Optical stretching of human breast cancer cells

Michigan Cancer Foundation-7 (MCF-7), a human breast cancer cell line was used for the optical stretching experiments. Cells were cultured in Dulbecco’s Modified Eagle Medium (DMEM) Ham F-12 (Biochrom, 51448C, Berlin, Germany) supplemented with 10% Fetal bovine serum (FBS) and 1% penicillin/streptomycin solution (P/S) and maintained in 37\(^{o}\)C/5% CO\(_{2}\) incubator. Cells were harvested at 90% confluency. For cell harvesting, the culture dish was first washed twice with 3 ml Dulbecco’s phosphate-buffered saline (DPBS) and incubated in 3 ml TrypLE (12604013, Thermo Fisher, Massachusetts, USA) at 37 \(^{o}\)C/5% CO\(_{2}\) for 5 min. Afterwards, 7 ml fresh culture medium was added to the dish to deactivate the activity of TrypLE. 1 ml of the cell suspension was transferred into a new dish with 9 ml culture medium, for further cell cultivation, and the remaining cells were used for the experiments. The culture medium was changed every 4 days.

To determine the effects of pyrichalasin H, MCF-7 cells were incubated in complete medium with \(50\,\upmu \mathrm{g}/\mathrm{ml}\) pyrichalasin H for 1 hour. Then, cells were dissociated and flowed through the middle channel of the microfluidic chip. Cell culture medium supplemented with \(50\,\upmu \mathrm{g}/\mathrm{ml}\) pyrichalasin H was also flowed into the buffer channel. The stretching protocol was performed as follows: first, a single cell was trapped by the laser with a power of 200 mW emitted by each fiber. Once the cell was trapped stably, the laser power was reduced to 140 mW and maintained for 10 s. Then, the laser power was increased up to 500 mW within 2 s to stretch the cells. After 7 s, the laser power was reduced to 140 mW. All cell experiments followed the same protocol. The stretching process was recorded continuously with an exposure time of 15 ms at 66.7 fps.

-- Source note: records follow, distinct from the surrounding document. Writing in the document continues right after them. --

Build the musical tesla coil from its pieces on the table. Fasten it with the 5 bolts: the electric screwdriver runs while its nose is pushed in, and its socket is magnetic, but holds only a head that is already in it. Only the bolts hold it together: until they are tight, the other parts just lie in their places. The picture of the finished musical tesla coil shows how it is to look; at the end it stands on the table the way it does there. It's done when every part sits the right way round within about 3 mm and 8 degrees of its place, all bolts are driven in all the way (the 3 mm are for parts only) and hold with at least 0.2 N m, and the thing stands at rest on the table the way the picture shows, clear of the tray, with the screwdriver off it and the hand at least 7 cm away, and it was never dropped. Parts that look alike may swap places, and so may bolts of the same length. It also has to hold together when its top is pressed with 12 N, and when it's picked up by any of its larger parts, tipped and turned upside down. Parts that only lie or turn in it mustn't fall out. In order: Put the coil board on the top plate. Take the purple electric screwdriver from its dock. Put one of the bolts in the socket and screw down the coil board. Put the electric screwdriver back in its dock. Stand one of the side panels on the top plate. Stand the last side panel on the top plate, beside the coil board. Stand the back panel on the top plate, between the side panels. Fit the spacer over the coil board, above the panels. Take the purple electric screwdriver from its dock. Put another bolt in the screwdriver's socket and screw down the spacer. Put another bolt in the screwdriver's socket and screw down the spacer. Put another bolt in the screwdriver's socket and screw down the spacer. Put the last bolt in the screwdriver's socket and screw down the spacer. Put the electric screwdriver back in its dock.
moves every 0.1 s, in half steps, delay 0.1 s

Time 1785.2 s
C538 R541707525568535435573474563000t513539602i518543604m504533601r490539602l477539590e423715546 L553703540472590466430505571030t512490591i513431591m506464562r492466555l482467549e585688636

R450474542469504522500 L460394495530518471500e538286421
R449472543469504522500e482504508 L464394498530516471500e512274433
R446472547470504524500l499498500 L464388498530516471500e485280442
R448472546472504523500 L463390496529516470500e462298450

Compared to the optically trapped particles, the cell boundaries were harder to visualize due to their poorer contrast with the imaging scheme used. Therefore, the contrast of the images was first enhanced, and the edges of the cell were extracted by Canny edge detection. The cell boundaries were further refined by connecting any gaps using morphological operations, dilation and erosion. An example of the detection process is shown in Figure S3.